FuturEnzyme’s advances span the entire innovation pipeline—from bioprospecting and enzyme discovery to their application in consumer products—supported by enabling platforms and socio-economic strategies. In microbial and enzyme exploration, the project catalogued over 22,000 archaeal and bacterial genomes—many from extremophiles—collected from more than 950 sites worldwide. From these, over 1,300 novel enzymes were identified, many distantly related to known homologues, with potential for implementation across future initiatives. Breakthroughs in enzyme expression included rapid screening platforms, genetic toolkits for robust chassis strains, and IP-free plasmids for Pichia pastoris, enabling efficient production in near-operational settings.

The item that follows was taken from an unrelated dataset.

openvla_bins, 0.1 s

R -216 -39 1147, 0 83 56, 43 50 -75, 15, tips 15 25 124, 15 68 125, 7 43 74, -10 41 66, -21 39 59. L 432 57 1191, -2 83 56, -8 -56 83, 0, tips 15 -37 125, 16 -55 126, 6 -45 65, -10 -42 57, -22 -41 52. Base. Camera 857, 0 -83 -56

In enzyme design, FuturEnzyme developed novel computational tools for scalable sequence searches based on user-defined requirements, and implemented innovative techniques to repurpose and enhance enzyme activity, stability, and reuse. The project also advanced enzyme-based processes beyond the state of the art, achieving the first scalable prototype for the sustainable production of low molecular weight hyaluronic acid tailored for cosmetics, and the first experimental setup using a Foulard machine for enzymatic removal of chemical additives from fabrics. Analysis of consumer preferences and sustainability attitude analyses offered unprecedented insights into willingness to pay for eco-innovative alternatives to conventional products and attributes in purchasing decisions, valuable information for future product positioning and outreach. Results demonstrated significant socio-economic impact, with innovations validated in (or close to) operational environments, including innovative hyaluronic acid products production and commercialization of a 56-enzyme kit by Biosynth. Licensing agreements, patents, and business plans position FuturEnzyme as a key driver of sustainable industrial transformation and European competitiveness.